L’encomiabile tentativo si interrogare i paradossi del reale oscura per le sue ambivalenze. Sono queste che vanno quindi interpellate, sciolte, come nel caso del populismo di sinistra. Zizek svolge una critica pungente al concetto di gente – «la gente non esiste», scrive a ragione Zizek – e al concetto di popolo, unità indistinta ed espressione di un’astrazione tesa a legittimare un sovrano o un parlamento che dovrebbero rappresentarli. Ma quando si trova vis-à-vis con i rapporti sociali di produzione e le soggettività che agiscono in essi, si ritrae per incamminarsi su strade note.
Il populismo è dunque visto, a ragione, come un dispositivo politico che risponde alla marxiana falsa coscienza. Non esiste, infatti, il popolo come unità organica, definita da un territorio e dei confini. Il populismo si costruisce a partire da un Altro da sé, da un esterno che nel capitalismo globale non è lo «straniero», bensì la casta, l’oligarchia, che parassitariamente si appropriano della ricchezza prodotta e che si fanno forti del loro essere senza patria. È il vecchio e mai tramontato «socialismo degli imbecilli», anticamera del fascismo e del nazismo.
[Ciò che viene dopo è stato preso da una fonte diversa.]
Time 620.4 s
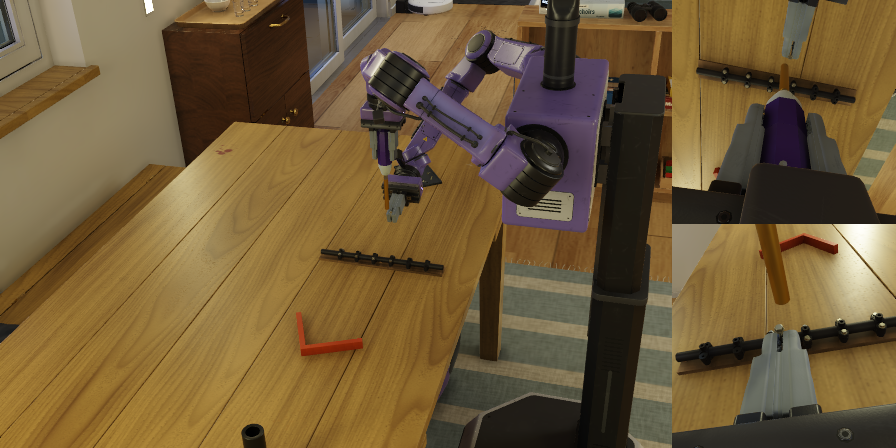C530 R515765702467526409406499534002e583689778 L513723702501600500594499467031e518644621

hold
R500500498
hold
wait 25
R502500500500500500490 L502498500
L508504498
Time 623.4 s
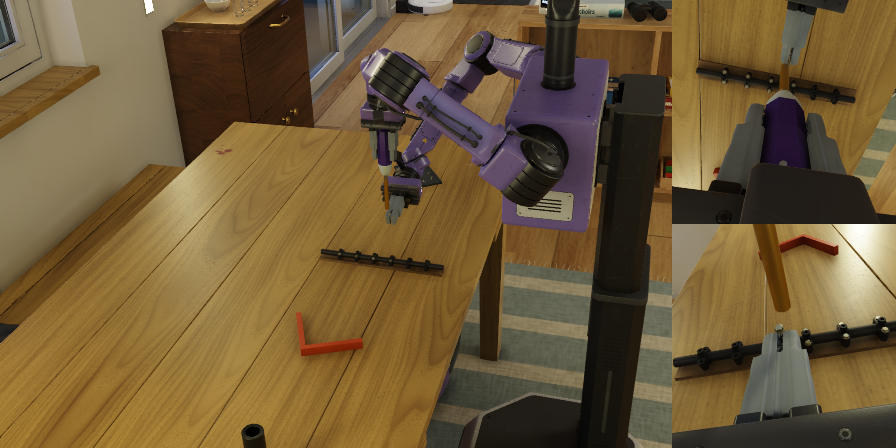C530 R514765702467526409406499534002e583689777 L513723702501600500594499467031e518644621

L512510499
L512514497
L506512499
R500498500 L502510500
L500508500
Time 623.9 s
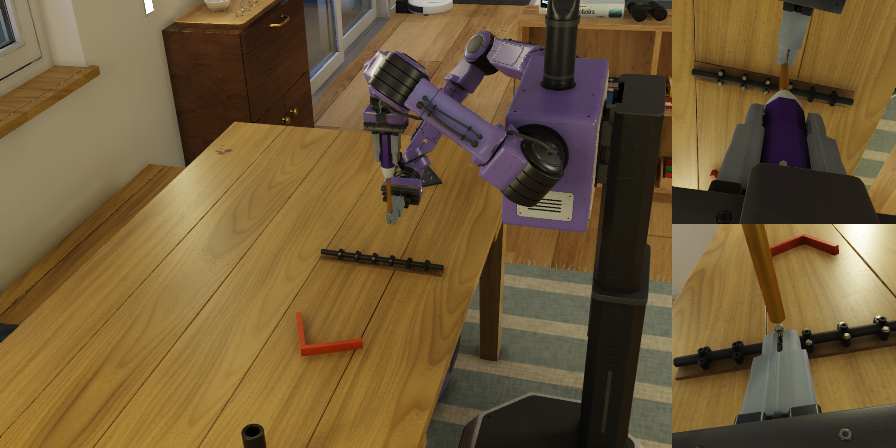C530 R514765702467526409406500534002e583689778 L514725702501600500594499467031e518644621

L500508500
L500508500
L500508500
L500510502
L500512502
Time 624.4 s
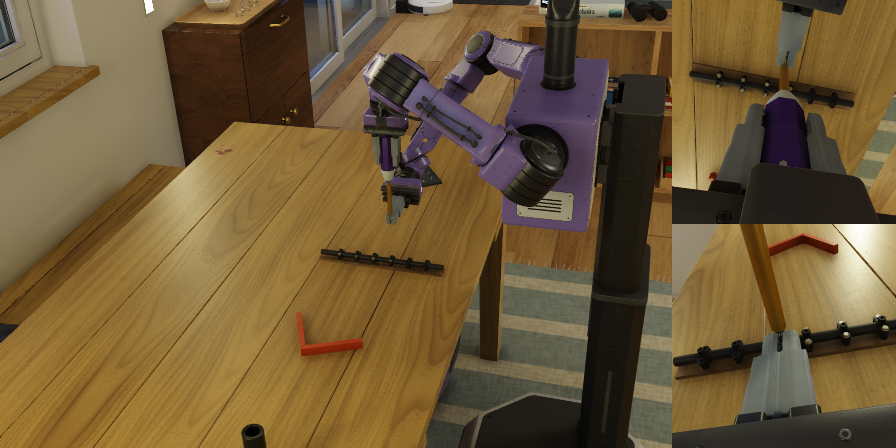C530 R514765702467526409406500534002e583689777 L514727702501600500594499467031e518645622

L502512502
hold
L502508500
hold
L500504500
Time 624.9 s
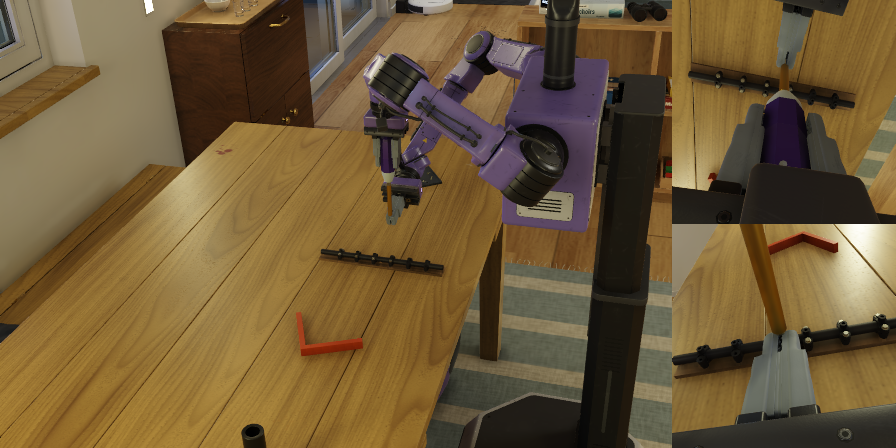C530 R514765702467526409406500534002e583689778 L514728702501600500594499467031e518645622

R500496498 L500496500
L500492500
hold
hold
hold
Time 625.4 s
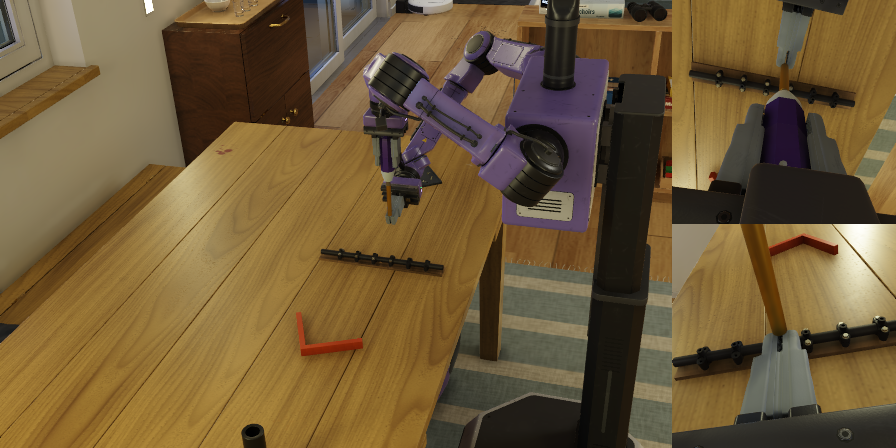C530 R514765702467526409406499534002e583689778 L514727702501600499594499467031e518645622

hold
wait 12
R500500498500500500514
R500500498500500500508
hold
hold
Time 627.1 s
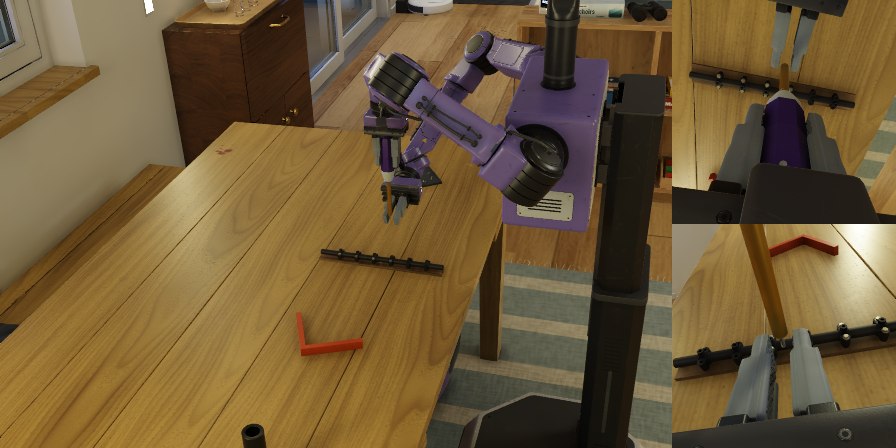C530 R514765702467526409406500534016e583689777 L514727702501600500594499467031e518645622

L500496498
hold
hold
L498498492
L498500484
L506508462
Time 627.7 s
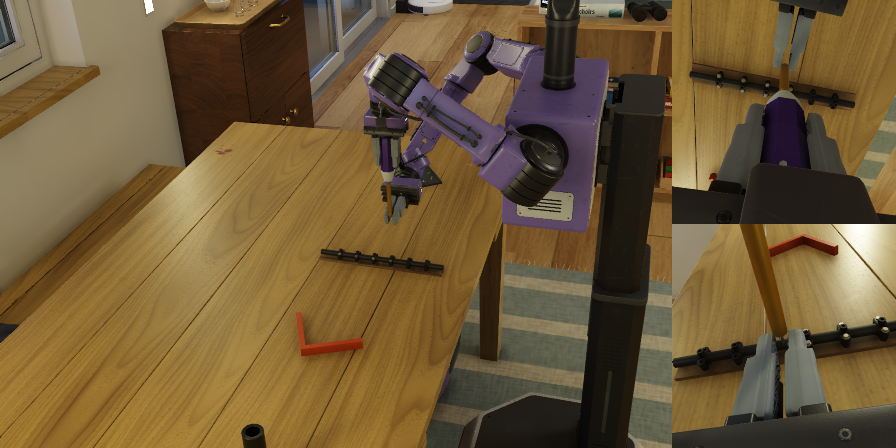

A sinistra, invece, i balbettii sulla possibilità di usare il frame populista sono mimetici. Il popolo è un aggregato di operai, disoccupati, precari, ceto medio impoverito, espressioni di interessi sociali e culturali parziali che una sintesi superiore ricomporrà. Da qui la nostalgia della forma politica del partito che ha il potere di ricomporre al suo interno le parzialità in base proprio a una sintesi superiore esterna al popolo. Un miraggio, per Zizek.
QUI LA CONSULTAZIONE dei paradossi però si arresta. Zizek richiama la moltitudine in quanto categoria del Politico; ne sottolinea la forza performativa, ma poi scantona perché vi vede tracce di un vitalismo – la potenza del fare, lo «strutturalismo delle passioni» – che l’antropologia filosofia «pessimista» che scandisce il libro avversa, perché considerata, chissà perché, anticamera di una adesione allo status quo. Per Zizek è infatti la disperazione il sentimento che consente di pensare l’impossibile – la rivoluzione, forse -, non la potenza del desiderio o del comune riscoperto come ripetono alcuni teorici marxisti o alcune filosofe femministe (Zizek cita Judith Butler e Frédéric Lordon). Più che la disperazione, viene il sospetto, il coraggio giunge però da quell’esercizio di un ottimismo della ragione, che scommette sull’impossibile intravisto proprio in quelle esperienze di autorganizzazione sociali senza le quali non sarebbe immaginabile pensare l’impossibile.